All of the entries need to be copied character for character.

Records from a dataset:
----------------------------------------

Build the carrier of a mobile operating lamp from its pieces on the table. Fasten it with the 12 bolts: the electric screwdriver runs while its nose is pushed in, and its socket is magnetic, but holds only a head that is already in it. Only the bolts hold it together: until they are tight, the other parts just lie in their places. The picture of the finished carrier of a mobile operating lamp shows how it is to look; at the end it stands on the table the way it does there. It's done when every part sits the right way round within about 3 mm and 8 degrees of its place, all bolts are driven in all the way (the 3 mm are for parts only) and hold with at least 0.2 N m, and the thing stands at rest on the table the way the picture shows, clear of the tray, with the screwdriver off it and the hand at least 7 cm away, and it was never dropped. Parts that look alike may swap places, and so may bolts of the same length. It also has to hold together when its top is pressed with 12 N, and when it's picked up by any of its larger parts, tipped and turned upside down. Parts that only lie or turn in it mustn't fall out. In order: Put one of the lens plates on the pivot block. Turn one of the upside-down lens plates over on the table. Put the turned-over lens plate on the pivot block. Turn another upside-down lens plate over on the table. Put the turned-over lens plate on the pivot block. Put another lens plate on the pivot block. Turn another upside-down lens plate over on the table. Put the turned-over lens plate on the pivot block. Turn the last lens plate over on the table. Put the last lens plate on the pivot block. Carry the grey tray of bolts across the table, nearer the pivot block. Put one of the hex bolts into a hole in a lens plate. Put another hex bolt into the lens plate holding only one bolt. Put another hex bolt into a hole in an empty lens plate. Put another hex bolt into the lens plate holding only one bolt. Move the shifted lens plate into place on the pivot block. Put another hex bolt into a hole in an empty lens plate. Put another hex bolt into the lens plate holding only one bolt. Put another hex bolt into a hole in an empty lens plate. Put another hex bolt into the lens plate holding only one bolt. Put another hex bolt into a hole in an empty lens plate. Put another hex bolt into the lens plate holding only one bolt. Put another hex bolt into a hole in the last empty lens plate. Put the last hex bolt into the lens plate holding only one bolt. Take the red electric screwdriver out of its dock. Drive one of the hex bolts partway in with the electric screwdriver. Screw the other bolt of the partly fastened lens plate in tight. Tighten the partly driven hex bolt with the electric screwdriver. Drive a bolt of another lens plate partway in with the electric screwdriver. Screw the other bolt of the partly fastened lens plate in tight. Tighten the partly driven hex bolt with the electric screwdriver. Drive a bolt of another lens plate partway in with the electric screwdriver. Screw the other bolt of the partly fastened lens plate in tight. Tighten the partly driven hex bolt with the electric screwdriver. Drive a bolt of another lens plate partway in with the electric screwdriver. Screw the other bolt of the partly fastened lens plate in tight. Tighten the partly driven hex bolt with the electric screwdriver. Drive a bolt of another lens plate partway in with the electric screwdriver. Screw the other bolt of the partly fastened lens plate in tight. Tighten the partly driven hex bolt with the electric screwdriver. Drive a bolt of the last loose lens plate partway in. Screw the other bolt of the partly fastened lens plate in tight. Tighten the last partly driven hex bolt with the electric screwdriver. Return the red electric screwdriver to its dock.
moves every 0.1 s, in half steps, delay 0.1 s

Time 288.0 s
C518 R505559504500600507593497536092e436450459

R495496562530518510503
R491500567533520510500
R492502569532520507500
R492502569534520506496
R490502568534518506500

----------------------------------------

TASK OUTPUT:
Build the carrier of a mobile operating lamp from its pieces on the table. Fasten it with the 12 bolts: the electric screwdriver runs while its nose is pushed in, and its socket is magnetic, but holds only a head that is already in it. Only the bolts hold it together: until they are tight, the other parts just lie in their places. The picture of the finished carrier of a mobile operating lamp shows how it is to look; at the end it stands on the table the way it does there. It's done when every part sits the right way round within about 3 mm and 8 degrees of its place, all bolts are driven in all the way (the 3 mm are for parts only) and hold with at least 0.2 N m, and the thing stands at rest on the table the way the picture shows, clear of the tray, with the screwdriver off it and the hand at least 7 cm away, and it was never dropped. Parts that look alike may swap places, and so may bolts of the same length. It also has to hold together when its top is pressed with 12 N, and when it's picked up by any of its larger parts, tipped and turned upside down. Parts that only lie or turn in it mustn't fall out. In order: Put one of the lens plates on the pivot block. Turn one of the upside-down lens plates over on the table. Put the turned-over lens plate on the pivot block. Turn another upside-down lens plate over on the table. Put the turned-over lens plate on the pivot block. Put another lens plate on the pivot block. Turn another upside-down lens plate over on the table. Put the turned-over lens plate on the pivot block. Turn the last lens plate over on the table. Put the last lens plate on the pivot block. Carry the grey tray of bolts across the table, nearer the pivot block. Put one of the hex bolts into a hole in a lens plate. Put another hex bolt into the lens plate holding only one bolt. Put another hex bolt into a hole in an empty lens plate. Put another hex bolt into the lens plate holding only one bolt. Move the shifted lens plate into place on the pivot block. Put another hex bolt into a hole in an empty lens plate. Put another hex bolt into the lens plate holding only one bolt. Put another hex bolt into a hole in an empty lens plate. Put another hex bolt into the lens plate holding only one bolt. Put another hex bolt into a hole in an empty lens plate. Put another hex bolt into the lens plate holding only one bolt. Put another hex bolt into a hole in the last empty lens plate. Put the last hex bolt into the lens plate holding only one bolt. Take the red electric screwdriver out of its dock. Drive one of the hex bolts partway in with the electric screwdriver. Screw the other bolt of the partly fastened lens plate in tight. Tighten the partly driven hex bolt with the electric screwdriver. Drive a bolt of another lens plate partway in with the electric screwdriver. Screw the other bolt of the partly fastened lens plate in tight. Tighten the partly driven hex bolt with the electric screwdriver. Drive a bolt of another lens plate partway in with the electric screwdriver. Screw the other bolt of the partly fastened lens plate in tight. Tighten the partly driven hex bolt with the electric screwdriver. Drive a bolt of another lens plate partway in with the electric screwdriver. Screw the other bolt of the partly fastened lens plate in tight. Tighten the partly driven hex bolt with the electric screwdriver. Drive a bolt of another lens plate partway in with the electric screwdriver. Screw the other bolt of the partly fastened lens plate in tight. Tighten the partly driven hex bolt with the electric screwdriver. Drive a bolt of the last loose lens plate partway in. Screw the other bolt of the partly fastened lens plate in tight. Tighten the last partly driven hex bolt with the electric screwdriver. Return the red electric screwdriver to its dock.
moves every 0.1 s, in half steps, delay 0.1 s

Time 288.0 s
C518 R505559504500600507593497536092e436450459

R495496562530518510503
R491500567533520510500
R492502569532520507500
R492502569534520506496
R490502568534518506500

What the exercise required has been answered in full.